Suddenly, thirty-four years later I'm retired and everyday is Saturday. Now, we're un-learning the habits developed in thirty-four years of church ministry, and re-learning the metrics of a totally new life schedule. One of the most recent un-learnings has been adjusting my personal relationship to the clock, calculator, and calendar (three points, wouldn't you know?). As an achiever, those three handy tools were the stuff of every day. You know, I still wear a watch. But I haven't used a calculator or calendar since October 31. In retrospect, I wish I had learned separation from these tyrants years earlier.

At the center of this re-learning is a constant: the Sabbath. Now, I'm no deep theologian and can only argue the edges of Old Testament law. But, for me, the Sabbath is a biblical concept more than a day of the week. In thirty-four years of pastoral service we've attempted to step away from the motions of life for quiet time with Him. Yes, of course, there was always a daily devotion and worship tiime, at least most of the time. There were many interruptions, some legitimate, others bogus. Still, a Sabbath day was usually factored into the plan of every week. It didn't always happen as planned. But, we knew to at least include Sabbath planning in our personal spiritual development.

Today ministry expectations are extremely high, often unreasonable. For this reason many pastors and church staff members are constantly on the treadmill. The time commitments and church activity calendar often preclude a Sabbath time for the pastor or his family. As a result, many are running on empty. That so many churches don't provide for the personal spiritual development of their pastor, staff, and families is an indictment of our work-based system today, a theological error. Surely Jesus didn't intend for the individuals following in his steps to be automatons running on cruise control most of the time.

One day he saw the fatigue and stress weighing on his disciples. Mark recorded, "And he said to them, 'Come away by yourselves to a desolate place and rest a while'. For many were coming and going, and they had no leisure to even eat" (Mark 6:31).

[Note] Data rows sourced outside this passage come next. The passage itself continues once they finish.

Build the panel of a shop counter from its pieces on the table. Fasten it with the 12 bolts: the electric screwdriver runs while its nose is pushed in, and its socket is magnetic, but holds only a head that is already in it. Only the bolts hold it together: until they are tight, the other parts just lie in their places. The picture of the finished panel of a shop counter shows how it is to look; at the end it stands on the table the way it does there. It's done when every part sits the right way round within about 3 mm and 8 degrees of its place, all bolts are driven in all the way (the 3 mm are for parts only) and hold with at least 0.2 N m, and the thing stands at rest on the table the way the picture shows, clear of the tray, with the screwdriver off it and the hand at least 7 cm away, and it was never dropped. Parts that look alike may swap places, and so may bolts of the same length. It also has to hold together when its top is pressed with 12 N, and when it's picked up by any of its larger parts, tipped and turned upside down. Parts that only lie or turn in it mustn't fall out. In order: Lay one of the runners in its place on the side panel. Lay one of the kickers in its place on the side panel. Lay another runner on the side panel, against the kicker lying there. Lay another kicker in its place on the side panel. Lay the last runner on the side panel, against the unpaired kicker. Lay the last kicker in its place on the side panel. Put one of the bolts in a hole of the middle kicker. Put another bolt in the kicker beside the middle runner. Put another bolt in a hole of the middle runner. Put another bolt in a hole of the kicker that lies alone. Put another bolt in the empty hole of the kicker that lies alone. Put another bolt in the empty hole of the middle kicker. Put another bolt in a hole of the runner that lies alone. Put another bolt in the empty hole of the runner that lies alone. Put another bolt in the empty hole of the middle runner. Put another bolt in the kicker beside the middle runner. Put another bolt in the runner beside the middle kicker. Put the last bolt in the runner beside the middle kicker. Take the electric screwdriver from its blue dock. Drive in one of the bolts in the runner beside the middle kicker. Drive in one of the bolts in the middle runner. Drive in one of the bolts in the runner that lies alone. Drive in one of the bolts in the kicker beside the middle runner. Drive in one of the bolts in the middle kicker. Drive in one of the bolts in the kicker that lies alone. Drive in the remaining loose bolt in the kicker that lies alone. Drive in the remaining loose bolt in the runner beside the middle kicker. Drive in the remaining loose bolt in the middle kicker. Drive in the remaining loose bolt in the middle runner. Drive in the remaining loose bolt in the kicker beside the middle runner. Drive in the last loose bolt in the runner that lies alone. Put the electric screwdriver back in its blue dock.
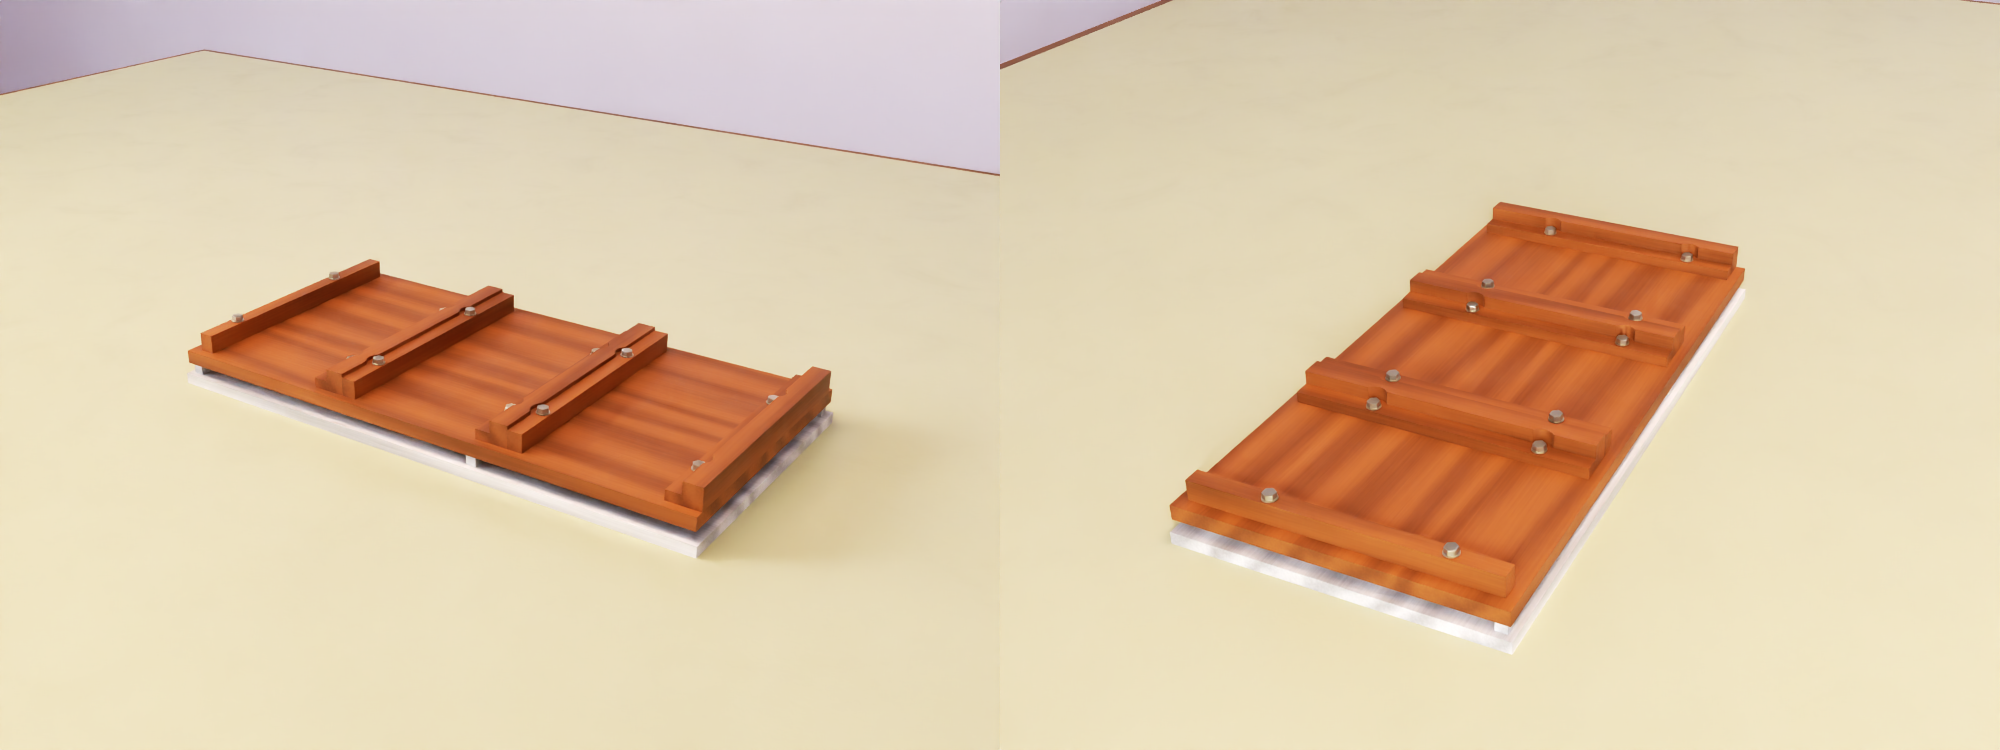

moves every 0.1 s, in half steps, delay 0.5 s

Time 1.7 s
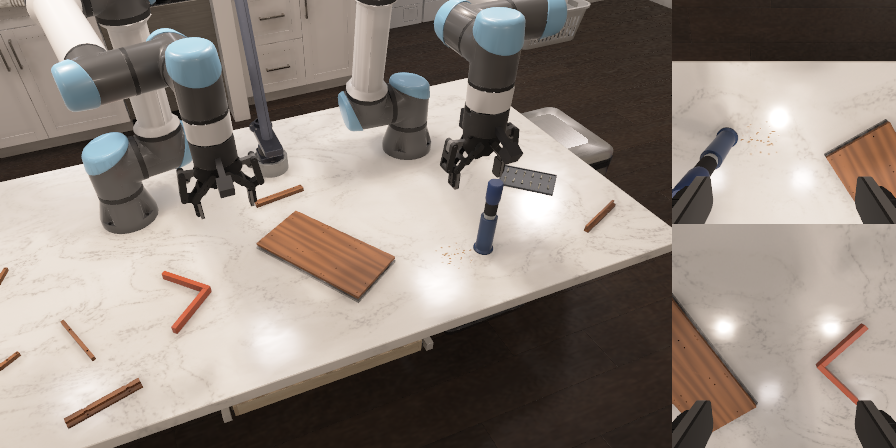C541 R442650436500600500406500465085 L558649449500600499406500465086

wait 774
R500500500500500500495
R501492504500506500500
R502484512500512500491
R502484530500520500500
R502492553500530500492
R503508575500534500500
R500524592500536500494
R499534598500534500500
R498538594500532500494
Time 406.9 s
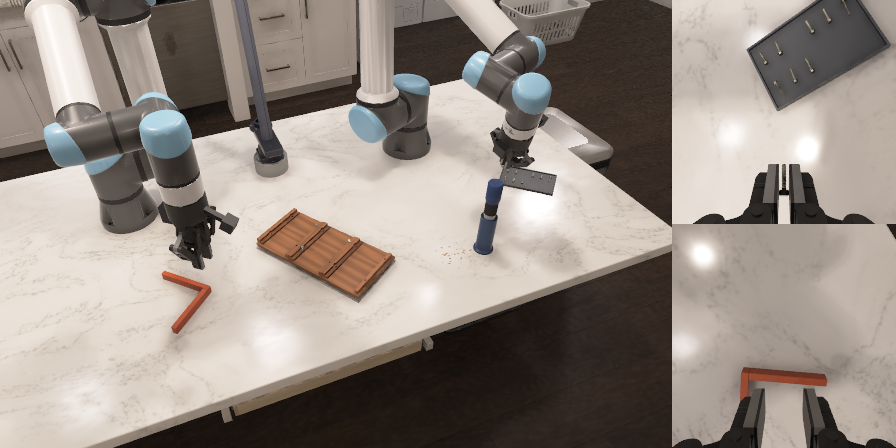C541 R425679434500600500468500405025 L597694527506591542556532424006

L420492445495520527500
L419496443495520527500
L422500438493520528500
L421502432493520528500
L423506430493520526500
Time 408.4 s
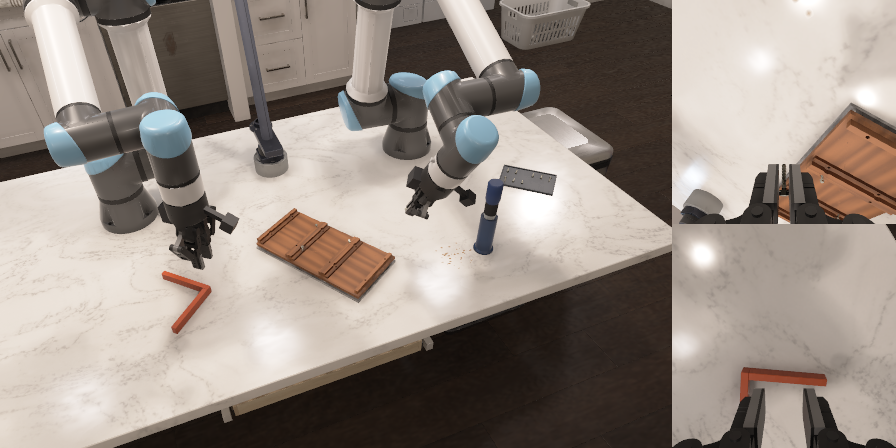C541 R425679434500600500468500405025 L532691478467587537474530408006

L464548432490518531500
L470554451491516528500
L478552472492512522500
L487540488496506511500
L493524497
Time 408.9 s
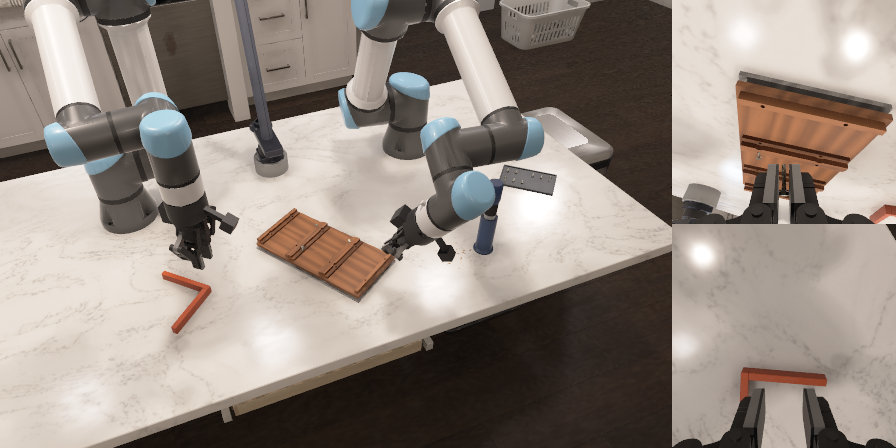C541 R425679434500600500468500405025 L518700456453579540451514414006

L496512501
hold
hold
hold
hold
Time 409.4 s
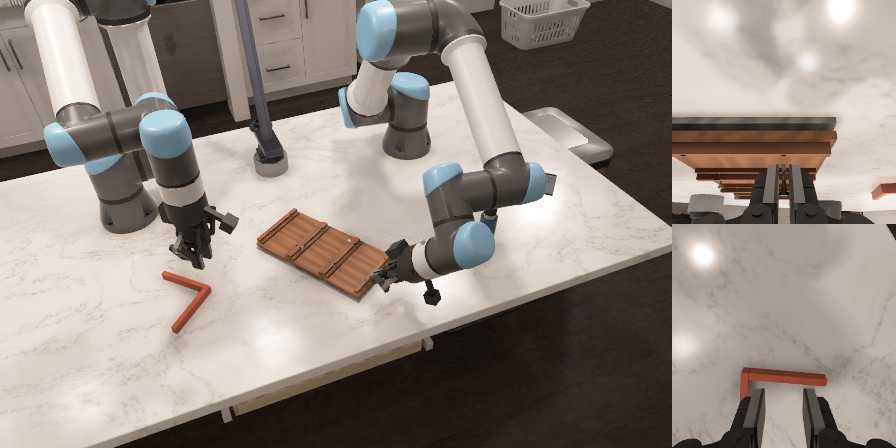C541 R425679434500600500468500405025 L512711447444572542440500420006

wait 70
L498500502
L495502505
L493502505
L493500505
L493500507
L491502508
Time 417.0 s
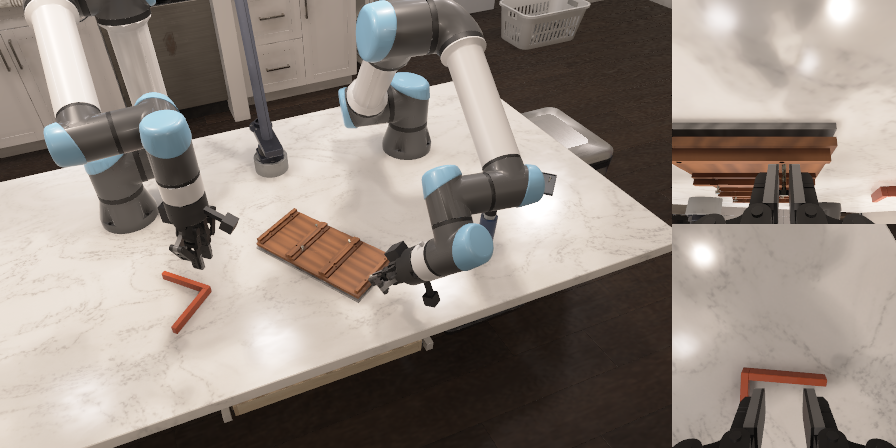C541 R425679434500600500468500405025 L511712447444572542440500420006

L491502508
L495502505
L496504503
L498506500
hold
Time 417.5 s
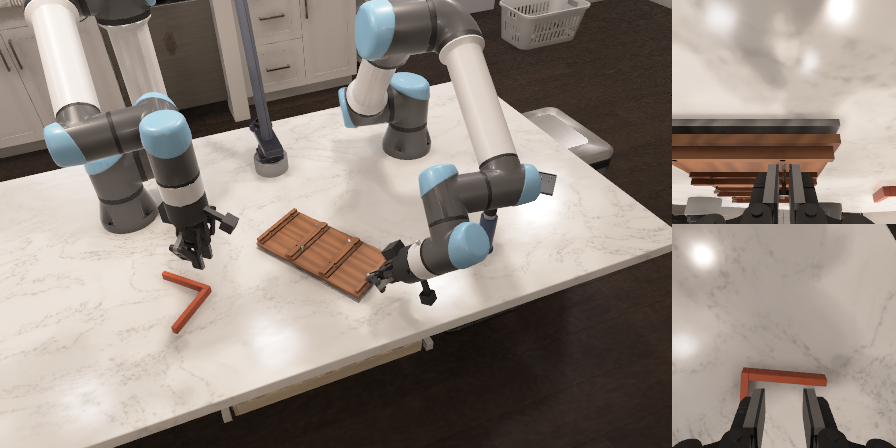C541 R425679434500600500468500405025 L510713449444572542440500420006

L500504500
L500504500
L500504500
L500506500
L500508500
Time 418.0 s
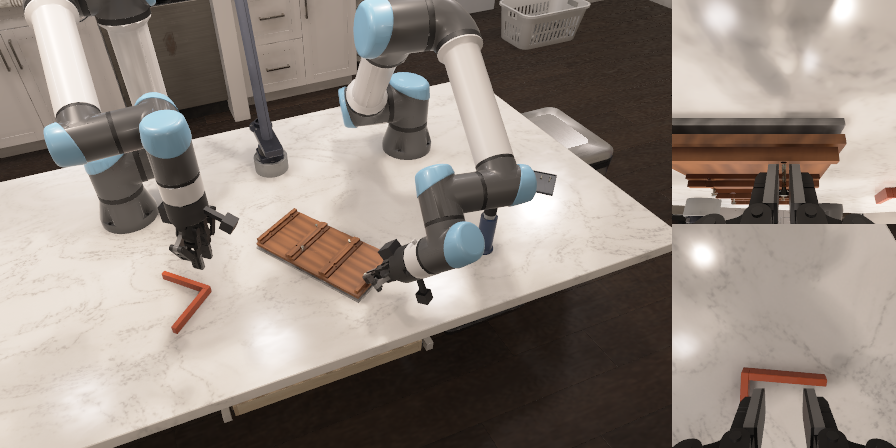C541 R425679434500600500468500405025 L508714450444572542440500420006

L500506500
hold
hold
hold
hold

It's a good word for these times, when 1,700 pastors are leaving the ministry every month. Many of them are stretched beyond their personal physical, emotional, and spiritual limits. So, here's a thought. If you're a church leader or member, insist that your staff and their families can step away from the mission grid on occasion. If you're a pastor, associational or denominational leader, teach the Sabbath every time you have a chance. If you're an active or retired pastor, embrace a pastor or church staff member and encourage them to step away for spiritual, physical, and emotional recover.

It's another constant. Learning, un-learning, and re-learning.